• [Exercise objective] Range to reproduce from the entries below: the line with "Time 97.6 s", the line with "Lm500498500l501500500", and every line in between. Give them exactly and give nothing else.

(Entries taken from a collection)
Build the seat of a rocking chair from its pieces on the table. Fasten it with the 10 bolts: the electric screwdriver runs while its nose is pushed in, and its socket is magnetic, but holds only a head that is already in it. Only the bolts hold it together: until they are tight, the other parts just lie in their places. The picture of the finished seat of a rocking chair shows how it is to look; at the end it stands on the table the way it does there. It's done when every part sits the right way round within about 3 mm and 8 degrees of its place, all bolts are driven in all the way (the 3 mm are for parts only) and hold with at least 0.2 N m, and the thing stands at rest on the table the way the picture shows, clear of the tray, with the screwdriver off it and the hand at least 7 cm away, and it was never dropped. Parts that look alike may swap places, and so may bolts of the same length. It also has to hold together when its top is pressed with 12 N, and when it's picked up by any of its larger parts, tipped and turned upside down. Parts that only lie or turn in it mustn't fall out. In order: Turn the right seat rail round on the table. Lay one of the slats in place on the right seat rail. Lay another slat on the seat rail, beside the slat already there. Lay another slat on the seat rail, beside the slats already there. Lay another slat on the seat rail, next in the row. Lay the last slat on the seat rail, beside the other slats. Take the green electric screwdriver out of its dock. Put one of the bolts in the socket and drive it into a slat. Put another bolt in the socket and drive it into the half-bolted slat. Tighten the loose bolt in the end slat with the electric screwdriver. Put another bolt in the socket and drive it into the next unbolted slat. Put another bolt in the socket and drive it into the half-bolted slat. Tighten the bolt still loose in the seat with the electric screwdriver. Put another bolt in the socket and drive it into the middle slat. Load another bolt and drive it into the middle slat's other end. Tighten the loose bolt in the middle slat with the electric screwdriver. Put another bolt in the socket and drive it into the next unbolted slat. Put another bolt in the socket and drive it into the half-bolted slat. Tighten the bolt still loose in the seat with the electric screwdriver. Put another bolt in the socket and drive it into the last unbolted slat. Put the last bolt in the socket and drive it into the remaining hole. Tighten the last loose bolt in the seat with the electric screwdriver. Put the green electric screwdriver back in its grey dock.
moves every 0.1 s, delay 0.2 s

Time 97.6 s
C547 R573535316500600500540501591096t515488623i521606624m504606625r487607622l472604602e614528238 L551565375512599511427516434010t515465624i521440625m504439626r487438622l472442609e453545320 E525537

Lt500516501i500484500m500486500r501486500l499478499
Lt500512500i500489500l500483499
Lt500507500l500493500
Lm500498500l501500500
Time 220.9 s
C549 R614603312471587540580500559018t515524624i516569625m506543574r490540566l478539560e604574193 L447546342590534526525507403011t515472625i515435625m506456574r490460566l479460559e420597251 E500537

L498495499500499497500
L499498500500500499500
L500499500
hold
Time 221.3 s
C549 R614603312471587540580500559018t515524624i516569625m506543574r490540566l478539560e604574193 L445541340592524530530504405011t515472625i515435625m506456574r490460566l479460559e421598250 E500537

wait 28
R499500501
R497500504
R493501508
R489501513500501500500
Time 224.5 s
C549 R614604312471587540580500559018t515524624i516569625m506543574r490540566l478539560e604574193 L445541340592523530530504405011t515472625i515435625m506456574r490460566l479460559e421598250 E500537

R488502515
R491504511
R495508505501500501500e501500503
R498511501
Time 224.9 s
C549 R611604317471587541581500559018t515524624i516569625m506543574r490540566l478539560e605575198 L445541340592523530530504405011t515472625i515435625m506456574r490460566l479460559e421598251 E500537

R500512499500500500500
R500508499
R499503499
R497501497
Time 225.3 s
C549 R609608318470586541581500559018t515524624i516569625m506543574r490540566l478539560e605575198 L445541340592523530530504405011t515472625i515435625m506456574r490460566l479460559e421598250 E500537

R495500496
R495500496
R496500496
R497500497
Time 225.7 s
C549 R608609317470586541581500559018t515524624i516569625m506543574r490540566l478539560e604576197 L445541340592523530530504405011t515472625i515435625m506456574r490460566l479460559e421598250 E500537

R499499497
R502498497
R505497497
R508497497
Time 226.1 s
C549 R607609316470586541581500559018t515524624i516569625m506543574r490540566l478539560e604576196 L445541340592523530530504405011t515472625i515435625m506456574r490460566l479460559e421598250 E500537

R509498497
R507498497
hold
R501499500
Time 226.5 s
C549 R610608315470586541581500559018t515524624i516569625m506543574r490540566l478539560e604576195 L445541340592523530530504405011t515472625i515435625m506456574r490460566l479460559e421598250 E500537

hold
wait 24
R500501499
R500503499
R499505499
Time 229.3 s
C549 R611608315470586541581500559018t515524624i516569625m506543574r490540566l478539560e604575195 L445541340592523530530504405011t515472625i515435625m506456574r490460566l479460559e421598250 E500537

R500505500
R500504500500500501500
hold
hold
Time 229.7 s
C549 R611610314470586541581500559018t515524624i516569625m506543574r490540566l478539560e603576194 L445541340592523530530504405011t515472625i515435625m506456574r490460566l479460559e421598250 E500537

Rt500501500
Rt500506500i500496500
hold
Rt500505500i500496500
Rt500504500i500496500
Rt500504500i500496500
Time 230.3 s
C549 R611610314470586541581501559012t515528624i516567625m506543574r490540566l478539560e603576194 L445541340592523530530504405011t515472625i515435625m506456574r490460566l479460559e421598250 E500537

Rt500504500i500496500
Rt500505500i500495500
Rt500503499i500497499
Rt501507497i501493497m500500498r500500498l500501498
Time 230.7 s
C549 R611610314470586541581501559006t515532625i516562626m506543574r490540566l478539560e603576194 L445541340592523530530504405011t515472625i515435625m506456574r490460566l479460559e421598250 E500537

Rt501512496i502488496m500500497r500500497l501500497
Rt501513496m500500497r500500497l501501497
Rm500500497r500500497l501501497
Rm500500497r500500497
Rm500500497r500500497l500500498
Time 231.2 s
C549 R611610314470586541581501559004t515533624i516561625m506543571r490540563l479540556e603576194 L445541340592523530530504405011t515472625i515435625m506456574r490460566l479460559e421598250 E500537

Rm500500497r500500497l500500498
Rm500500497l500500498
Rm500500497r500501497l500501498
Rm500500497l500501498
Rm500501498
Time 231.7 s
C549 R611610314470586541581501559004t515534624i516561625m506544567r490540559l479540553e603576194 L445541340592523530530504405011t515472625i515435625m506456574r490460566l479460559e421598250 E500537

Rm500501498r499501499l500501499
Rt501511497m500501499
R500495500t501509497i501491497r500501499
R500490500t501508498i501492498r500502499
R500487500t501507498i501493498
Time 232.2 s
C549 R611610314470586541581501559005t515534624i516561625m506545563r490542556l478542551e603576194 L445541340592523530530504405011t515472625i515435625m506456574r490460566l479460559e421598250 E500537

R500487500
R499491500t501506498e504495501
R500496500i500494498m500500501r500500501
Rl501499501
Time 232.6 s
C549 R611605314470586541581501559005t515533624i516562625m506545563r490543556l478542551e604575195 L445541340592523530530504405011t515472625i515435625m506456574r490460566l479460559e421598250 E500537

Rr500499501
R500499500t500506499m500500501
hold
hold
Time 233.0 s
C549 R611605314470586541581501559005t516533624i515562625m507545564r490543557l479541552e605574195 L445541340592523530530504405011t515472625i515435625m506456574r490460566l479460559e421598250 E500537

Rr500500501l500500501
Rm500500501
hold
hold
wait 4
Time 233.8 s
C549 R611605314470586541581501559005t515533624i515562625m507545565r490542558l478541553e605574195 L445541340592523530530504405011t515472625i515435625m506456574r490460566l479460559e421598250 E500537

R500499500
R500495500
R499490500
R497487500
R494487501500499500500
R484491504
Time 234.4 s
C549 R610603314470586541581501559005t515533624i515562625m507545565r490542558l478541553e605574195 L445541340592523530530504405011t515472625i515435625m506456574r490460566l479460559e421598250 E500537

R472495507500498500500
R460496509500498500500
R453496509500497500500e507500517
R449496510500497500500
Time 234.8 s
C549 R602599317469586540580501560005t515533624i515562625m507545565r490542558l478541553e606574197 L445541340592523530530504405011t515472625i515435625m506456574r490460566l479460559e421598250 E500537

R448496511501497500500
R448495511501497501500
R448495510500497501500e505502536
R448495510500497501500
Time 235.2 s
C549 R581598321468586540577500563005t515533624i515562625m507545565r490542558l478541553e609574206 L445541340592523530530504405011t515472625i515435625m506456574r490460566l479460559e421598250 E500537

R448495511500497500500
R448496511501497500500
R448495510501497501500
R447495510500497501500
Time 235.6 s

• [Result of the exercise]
Time 97.6 s
C547 R573535316500600500540501591096t515488623i521606624m504606625r487607622l472604602e614528238 L551565375512599511427516434010t515465624i521440625m504439626r487438622l472442609e453545320 E525537

Lt500516501i500484500m500486500r501486500l499478499
Lt500512500i500489500l500483499
Lt500507500l500493500
Lm500498500l501500500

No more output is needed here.